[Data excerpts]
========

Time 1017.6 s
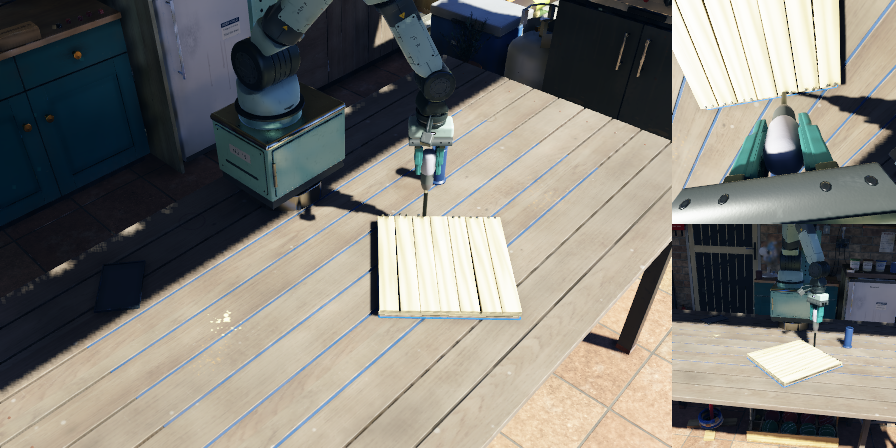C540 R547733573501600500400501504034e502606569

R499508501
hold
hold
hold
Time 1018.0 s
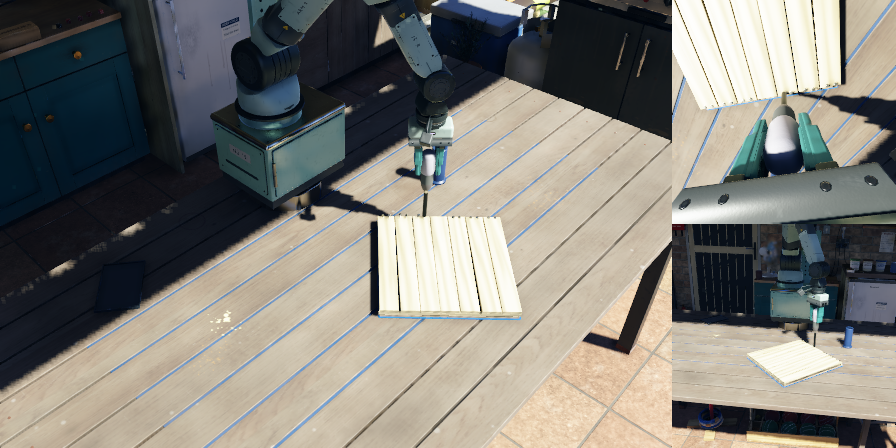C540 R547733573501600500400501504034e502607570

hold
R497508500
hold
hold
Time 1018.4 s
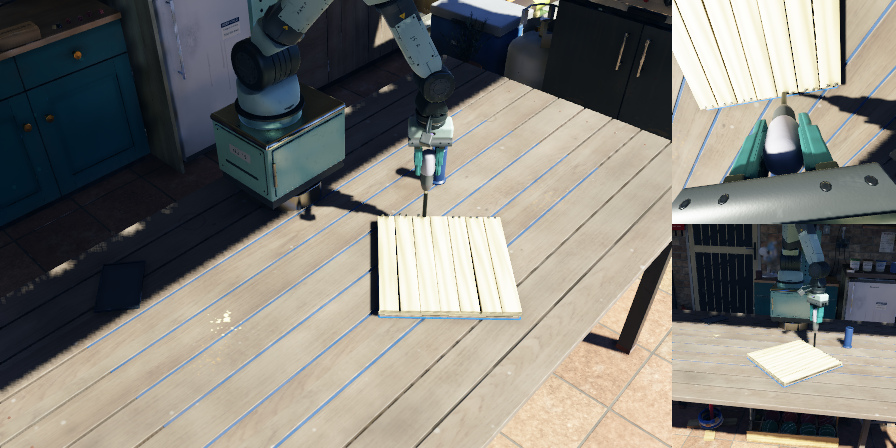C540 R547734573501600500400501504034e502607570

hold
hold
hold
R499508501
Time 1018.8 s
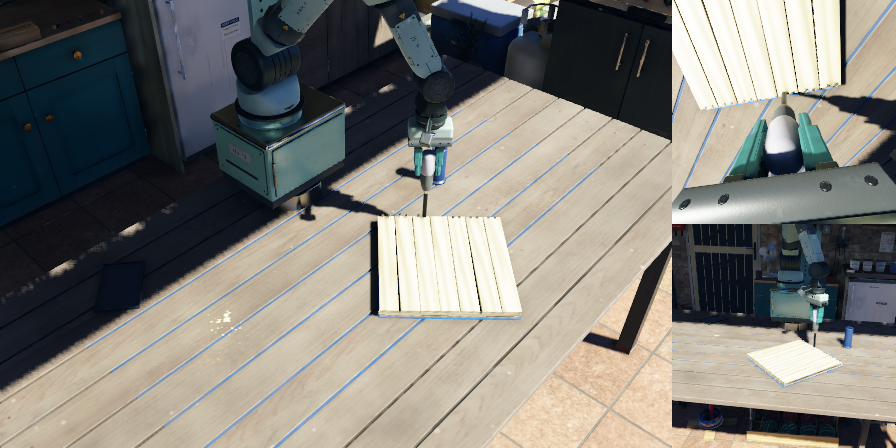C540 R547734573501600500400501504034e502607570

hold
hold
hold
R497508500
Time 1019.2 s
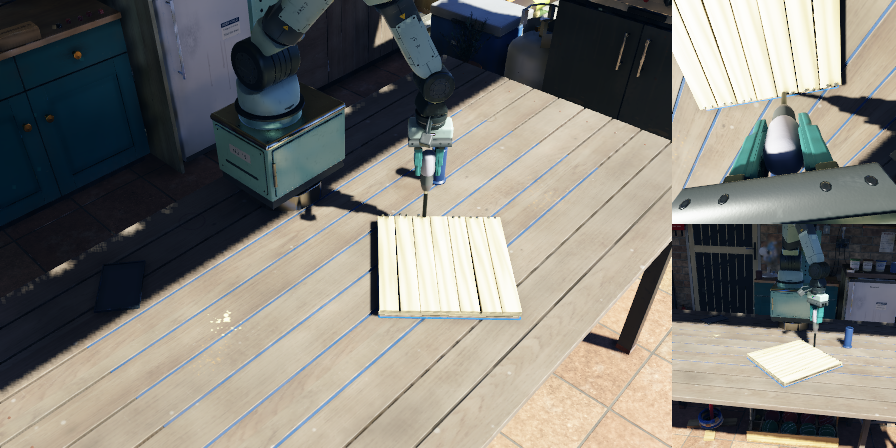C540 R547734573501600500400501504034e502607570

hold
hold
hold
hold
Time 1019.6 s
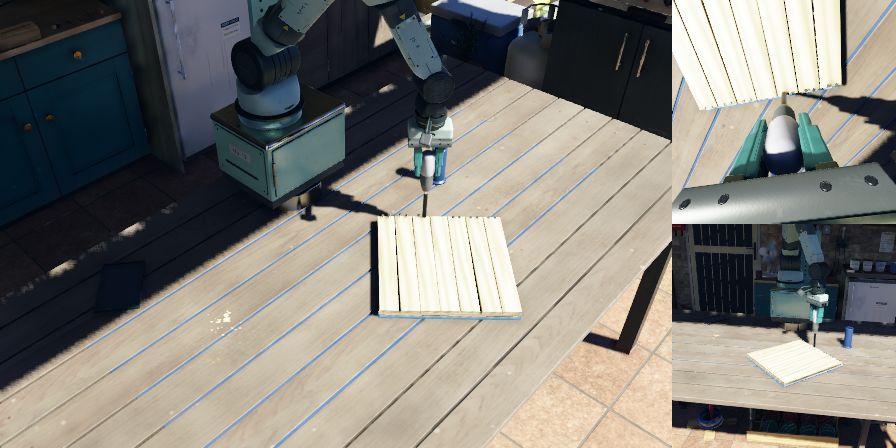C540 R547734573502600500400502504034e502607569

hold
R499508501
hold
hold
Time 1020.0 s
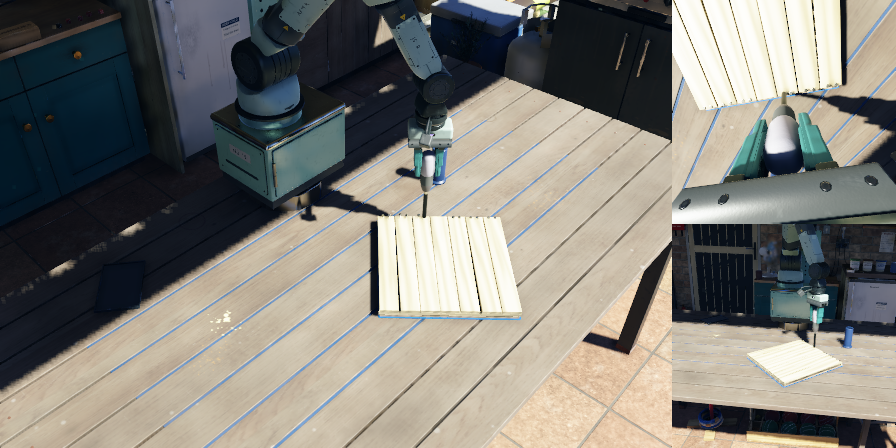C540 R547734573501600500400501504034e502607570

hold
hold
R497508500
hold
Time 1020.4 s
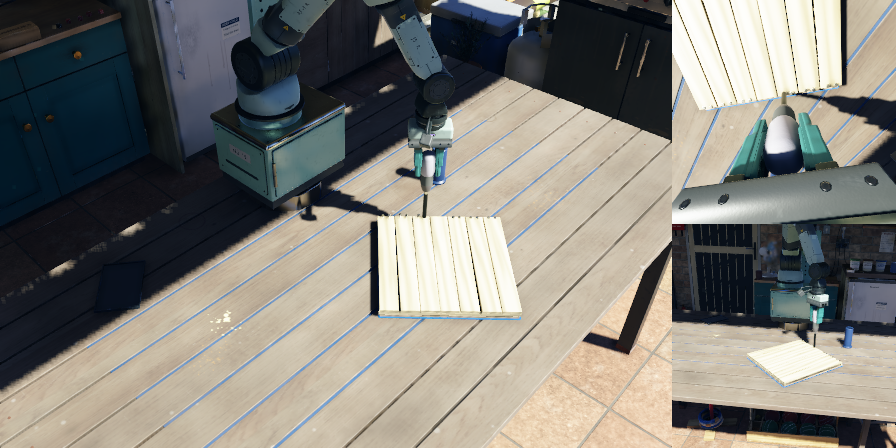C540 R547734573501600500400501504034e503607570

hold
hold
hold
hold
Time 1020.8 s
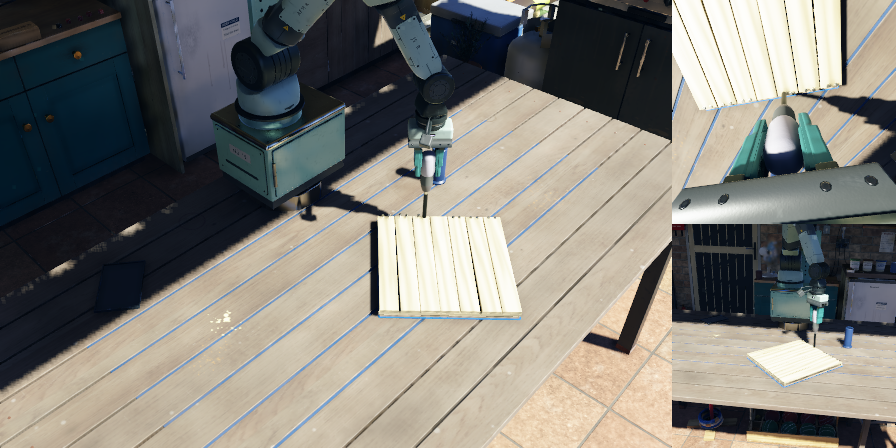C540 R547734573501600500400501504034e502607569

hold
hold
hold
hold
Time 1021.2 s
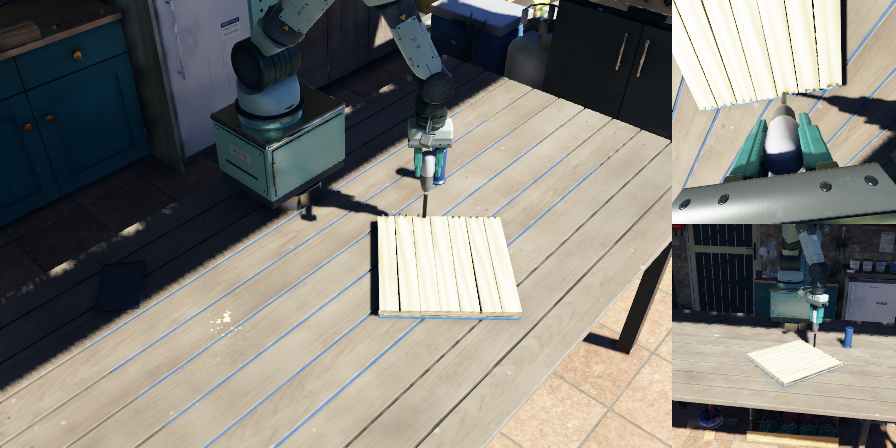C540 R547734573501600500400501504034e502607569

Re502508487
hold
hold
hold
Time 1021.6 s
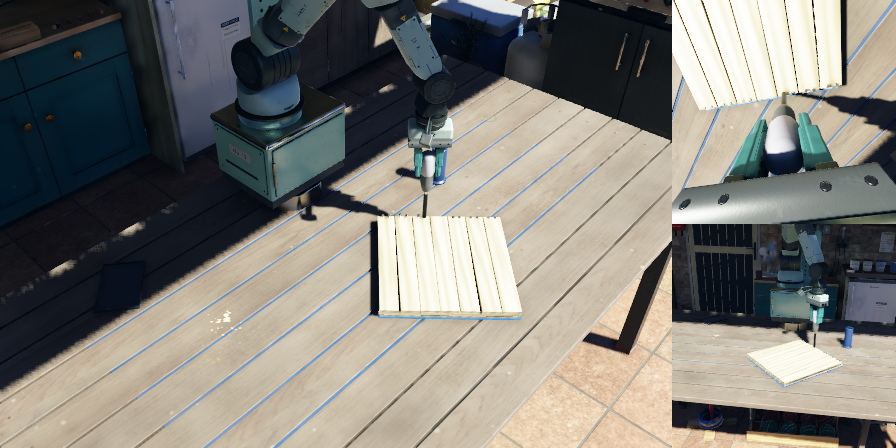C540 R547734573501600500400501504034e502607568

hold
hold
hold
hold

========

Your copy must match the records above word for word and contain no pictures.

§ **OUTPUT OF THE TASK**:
Time 1017.6 s
C540 R547733573501600500400501504034e502606569

R499508501
hold
hold
hold
Time 1018.0 s
C540 R547733573501600500400501504034e502607570

hold
R497508500
hold
hold
Time 1018.4 s
C540 R547734573501600500400501504034e502607570

hold
hold
hold
R499508501
Time 1018.8 s
C540 R547734573501600500400501504034e502607570

hold
hold
hold
R497508500
Time 1019.2 s
C540 R547734573501600500400501504034e502607570

hold
hold
hold
hold
Time 1019.6 s
C540 R547734573502600500400502504034e502607569

hold
R499508501
hold
hold
Time 1020.0 s
C540 R547734573501600500400501504034e502607570

hold
hold
R497508500
hold
Time 1020.4 s
C540 R547734573501600500400501504034e503607570

hold
hold
hold
hold
Time 1020.8 s
C540 R547734573501600500400501504034e502607569

hold
hold
hold
hold
Time 1021.2 s
C540 R547734573501600500400501504034e502607569

Re502508487
hold
hold
hold
Time 1021.6 s
C540 R547734573501600500400501504034e502607568

hold
hold
hold
hold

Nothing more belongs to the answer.